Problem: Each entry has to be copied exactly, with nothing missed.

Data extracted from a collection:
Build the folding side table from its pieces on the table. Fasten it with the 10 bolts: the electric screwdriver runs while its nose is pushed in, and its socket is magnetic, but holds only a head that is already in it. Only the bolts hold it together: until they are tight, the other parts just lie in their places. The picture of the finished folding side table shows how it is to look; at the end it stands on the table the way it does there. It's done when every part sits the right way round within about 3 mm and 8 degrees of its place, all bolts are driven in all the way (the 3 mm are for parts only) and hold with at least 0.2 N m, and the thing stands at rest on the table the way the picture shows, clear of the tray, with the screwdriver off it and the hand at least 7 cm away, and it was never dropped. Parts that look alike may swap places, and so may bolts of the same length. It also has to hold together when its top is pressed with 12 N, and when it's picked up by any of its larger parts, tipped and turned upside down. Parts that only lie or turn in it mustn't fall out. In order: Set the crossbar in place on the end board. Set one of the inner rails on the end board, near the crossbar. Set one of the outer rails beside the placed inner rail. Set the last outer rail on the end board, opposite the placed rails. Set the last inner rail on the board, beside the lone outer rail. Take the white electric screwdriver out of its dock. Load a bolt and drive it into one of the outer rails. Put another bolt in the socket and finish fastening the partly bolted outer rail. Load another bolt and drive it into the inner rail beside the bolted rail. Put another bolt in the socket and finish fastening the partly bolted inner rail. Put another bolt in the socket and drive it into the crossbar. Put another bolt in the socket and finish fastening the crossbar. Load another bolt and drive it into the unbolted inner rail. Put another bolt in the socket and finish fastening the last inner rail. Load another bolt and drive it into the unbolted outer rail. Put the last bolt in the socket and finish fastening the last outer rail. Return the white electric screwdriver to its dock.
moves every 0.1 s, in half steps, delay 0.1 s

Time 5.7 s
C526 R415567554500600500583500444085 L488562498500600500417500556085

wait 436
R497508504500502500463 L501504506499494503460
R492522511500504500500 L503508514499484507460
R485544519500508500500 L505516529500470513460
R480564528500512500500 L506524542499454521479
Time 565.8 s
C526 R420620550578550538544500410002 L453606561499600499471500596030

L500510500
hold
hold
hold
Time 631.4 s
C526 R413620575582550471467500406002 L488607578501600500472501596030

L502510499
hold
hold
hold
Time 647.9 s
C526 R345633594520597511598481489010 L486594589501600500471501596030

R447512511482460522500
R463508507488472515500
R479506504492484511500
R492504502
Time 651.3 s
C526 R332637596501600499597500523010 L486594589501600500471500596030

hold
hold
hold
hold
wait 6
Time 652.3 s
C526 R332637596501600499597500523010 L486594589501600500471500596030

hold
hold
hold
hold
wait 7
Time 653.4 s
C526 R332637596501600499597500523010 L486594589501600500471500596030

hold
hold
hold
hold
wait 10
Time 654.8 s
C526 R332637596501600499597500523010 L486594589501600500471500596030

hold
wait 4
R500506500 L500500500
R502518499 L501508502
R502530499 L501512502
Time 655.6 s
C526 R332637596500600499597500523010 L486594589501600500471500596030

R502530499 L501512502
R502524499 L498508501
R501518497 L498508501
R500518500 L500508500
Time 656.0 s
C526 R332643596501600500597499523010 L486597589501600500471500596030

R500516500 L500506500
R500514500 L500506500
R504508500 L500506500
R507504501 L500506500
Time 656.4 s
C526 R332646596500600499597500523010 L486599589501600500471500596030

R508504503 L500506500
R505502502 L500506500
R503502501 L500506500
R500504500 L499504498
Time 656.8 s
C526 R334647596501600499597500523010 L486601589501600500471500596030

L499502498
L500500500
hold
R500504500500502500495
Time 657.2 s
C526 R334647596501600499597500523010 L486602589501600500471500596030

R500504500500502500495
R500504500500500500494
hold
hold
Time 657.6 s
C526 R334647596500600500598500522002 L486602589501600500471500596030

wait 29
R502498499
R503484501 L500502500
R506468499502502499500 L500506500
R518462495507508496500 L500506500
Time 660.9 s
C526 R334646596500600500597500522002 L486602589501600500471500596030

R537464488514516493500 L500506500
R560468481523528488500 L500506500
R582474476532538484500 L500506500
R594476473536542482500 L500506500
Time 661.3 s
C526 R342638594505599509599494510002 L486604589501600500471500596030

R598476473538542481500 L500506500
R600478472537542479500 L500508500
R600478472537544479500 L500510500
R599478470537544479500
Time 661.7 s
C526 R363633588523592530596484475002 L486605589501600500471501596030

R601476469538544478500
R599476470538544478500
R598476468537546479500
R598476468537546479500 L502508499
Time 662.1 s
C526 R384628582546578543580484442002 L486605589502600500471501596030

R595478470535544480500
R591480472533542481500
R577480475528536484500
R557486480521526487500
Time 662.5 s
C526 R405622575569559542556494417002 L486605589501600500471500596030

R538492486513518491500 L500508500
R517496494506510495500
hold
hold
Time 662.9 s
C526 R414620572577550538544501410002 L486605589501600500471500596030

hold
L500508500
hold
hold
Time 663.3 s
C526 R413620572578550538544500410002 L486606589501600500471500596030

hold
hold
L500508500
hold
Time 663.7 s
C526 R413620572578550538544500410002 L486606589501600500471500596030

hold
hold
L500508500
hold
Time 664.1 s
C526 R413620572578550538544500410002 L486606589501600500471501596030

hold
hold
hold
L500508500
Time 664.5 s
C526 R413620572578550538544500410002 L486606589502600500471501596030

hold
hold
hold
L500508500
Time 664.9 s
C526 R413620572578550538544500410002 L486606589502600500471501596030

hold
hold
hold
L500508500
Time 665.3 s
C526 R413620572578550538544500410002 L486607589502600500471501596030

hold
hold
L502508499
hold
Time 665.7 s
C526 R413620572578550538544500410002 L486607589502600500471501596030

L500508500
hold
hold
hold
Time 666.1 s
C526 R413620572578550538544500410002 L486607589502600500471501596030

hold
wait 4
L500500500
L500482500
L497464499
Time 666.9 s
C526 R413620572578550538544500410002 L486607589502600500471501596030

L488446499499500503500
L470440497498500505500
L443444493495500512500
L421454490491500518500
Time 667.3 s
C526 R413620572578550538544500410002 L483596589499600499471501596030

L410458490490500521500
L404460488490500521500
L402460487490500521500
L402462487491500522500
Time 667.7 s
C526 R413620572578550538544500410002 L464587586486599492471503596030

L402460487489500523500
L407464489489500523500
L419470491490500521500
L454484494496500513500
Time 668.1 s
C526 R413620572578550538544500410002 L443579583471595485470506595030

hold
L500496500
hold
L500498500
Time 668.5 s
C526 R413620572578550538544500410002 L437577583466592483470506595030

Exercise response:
Build the folding side table from its pieces on the table. Fasten it with the 10 bolts: the electric screwdriver runs while its nose is pushed in, and its socket is magnetic, but holds only a head that is already in it. Only the bolts hold it together: until they are tight, the other parts just lie in their places. The picture of the finished folding side table shows how it is to look; at the end it stands on the table the way it does there. It's done when every part sits the right way round within about 3 mm and 8 degrees of its place, all bolts are driven in all the way (the 3 mm are for parts only) and hold with at least 0.2 N m, and the thing stands at rest on the table the way the picture shows, clear of the tray, with the screwdriver off it and the hand at least 7 cm away, and it was never dropped. Parts that look alike may swap places, and so may bolts of the same length. It also has to hold together when its top is pressed with 12 N, and when it's picked up by any of its larger parts, tipped and turned upside down. Parts that only lie or turn in it mustn't fall out. In order: Set the crossbar in place on the end board. Set one of the inner rails on the end board, near the crossbar. Set one of the outer rails beside the placed inner rail. Set the last outer rail on the end board, opposite the placed rails. Set the last inner rail on the board, beside the lone outer rail. Take the white electric screwdriver out of its dock. Load a bolt and drive it into one of the outer rails. Put another bolt in the socket and finish fastening the partly bolted outer rail. Load another bolt and drive it into the inner rail beside the bolted rail. Put another bolt in the socket and finish fastening the partly bolted inner rail. Put another bolt in the socket and drive it into the crossbar. Put another bolt in the socket and finish fastening the crossbar. Load another bolt and drive it into the unbolted inner rail. Put another bolt in the socket and finish fastening the last inner rail. Load another bolt and drive it into the unbolted outer rail. Put the last bolt in the socket and finish fastening the last outer rail. Return the white electric screwdriver to its dock.
moves every 0.1 s, in half steps, delay 0.1 s

Time 5.7 s
C526 R415567554500600500583500444085 L488562498500600500417500556085

wait 436
R497508504500502500463 L501504506499494503460
R492522511500504500500 L503508514499484507460
R485544519500508500500 L505516529500470513460
R480564528500512500500 L506524542499454521479
Time 565.8 s
C526 R420620550578550538544500410002 L453606561499600499471500596030

L500510500
hold
hold
hold
Time 631.4 s
C526 R413620575582550471467500406002 L488607578501600500472501596030

L502510499
hold
hold
hold
Time 647.9 s
C526 R345633594520597511598481489010 L486594589501600500471501596030

R447512511482460522500
R463508507488472515500
R479506504492484511500
R492504502
Time 651.3 s
C526 R332637596501600499597500523010 L486594589501600500471500596030

hold
hold
hold
hold
wait 6
Time 652.3 s
C526 R332637596501600499597500523010 L486594589501600500471500596030

hold
hold
hold
hold
wait 7
Time 653.4 s
C526 R332637596501600499597500523010 L486594589501600500471500596030

hold
hold
hold
hold
wait 10
Time 654.8 s
C526 R332637596501600499597500523010 L486594589501600500471500596030

hold
wait 4
R500506500 L500500500
R502518499 L501508502
R502530499 L501512502
Time 655.6 s
C526 R332637596500600499597500523010 L486594589501600500471500596030

R502530499 L501512502
R502524499 L498508501
R501518497 L498508501
R500518500 L500508500
Time 656.0 s
C526 R332643596501600500597499523010 L486597589501600500471500596030

R500516500 L500506500
R500514500 L500506500
R504508500 L500506500
R507504501 L500506500
Time 656.4 s
C526 R332646596500600499597500523010 L486599589501600500471500596030

R508504503 L500506500
R505502502 L500506500
R503502501 L500506500
R500504500 L499504498
Time 656.8 s
C526 R334647596501600499597500523010 L486601589501600500471500596030

L499502498
L500500500
hold
R500504500500502500495
Time 657.2 s
C526 R334647596501600499597500523010 L486602589501600500471500596030

R500504500500502500495
R500504500500500500494
hold
hold
Time 657.6 s
C526 R334647596500600500598500522002 L486602589501600500471500596030

wait 29
R502498499
R503484501 L500502500
R506468499502502499500 L500506500
R518462495507508496500 L500506500
Time 660.9 s
C526 R334646596500600500597500522002 L486602589501600500471500596030

R537464488514516493500 L500506500
R560468481523528488500 L500506500
R582474476532538484500 L500506500
R594476473536542482500 L500506500
Time 661.3 s
C526 R342638594505599509599494510002 L486604589501600500471500596030

R598476473538542481500 L500506500
R600478472537542479500 L500508500
R600478472537544479500 L500510500
R599478470537544479500
Time 661.7 s
C526 R363633588523592530596484475002 L486605589501600500471501596030

R601476469538544478500
R599476470538544478500
R598476468537546479500
R598476468537546479500 L502508499
Time 662.1 s
C526 R384628582546578543580484442002 L486605589502600500471501596030

R595478470535544480500
R591480472533542481500
R577480475528536484500
R557486480521526487500
Time 662.5 s
C526 R405622575569559542556494417002 L486605589501600500471500596030

R538492486513518491500 L500508500
R517496494506510495500
hold
hold
Time 662.9 s
C526 R414620572577550538544501410002 L486605589501600500471500596030

hold
L500508500
hold
hold
Time 663.3 s
C526 R413620572578550538544500410002 L486606589501600500471500596030

hold
hold
L500508500
hold
Time 663.7 s
C526 R413620572578550538544500410002 L486606589501600500471500596030

hold
hold
L500508500
hold
Time 664.1 s
C526 R413620572578550538544500410002 L486606589501600500471501596030

hold
hold
hold
L500508500
Time 664.5 s
C526 R413620572578550538544500410002 L486606589502600500471501596030

hold
hold
hold
L500508500
Time 664.9 s
C526 R413620572578550538544500410002 L486606589502600500471501596030

hold
hold
hold
L500508500
Time 665.3 s
C526 R413620572578550538544500410002 L486607589502600500471501596030

hold
hold
L502508499
hold
Time 665.7 s
C526 R413620572578550538544500410002 L486607589502600500471501596030

L500508500
hold
hold
hold
Time 666.1 s
C526 R413620572578550538544500410002 L486607589502600500471501596030

hold
wait 4
L500500500
L500482500
L497464499
Time 666.9 s
C526 R413620572578550538544500410002 L486607589502600500471501596030

L488446499499500503500
L470440497498500505500
L443444493495500512500
L421454490491500518500
Time 667.3 s
C526 R413620572578550538544500410002 L483596589499600499471501596030

L410458490490500521500
L404460488490500521500
L402460487490500521500
L402462487491500522500
Time 667.7 s
C526 R413620572578550538544500410002 L464587586486599492471503596030

L402460487489500523500
L407464489489500523500
L419470491490500521500
L454484494496500513500
Time 668.1 s
C526 R413620572578550538544500410002 L443579583471595485470506595030

hold
L500496500
hold
L500498500
Time 668.5 s
C526 R413620572578550538544500410002 L437577583466592483470506595030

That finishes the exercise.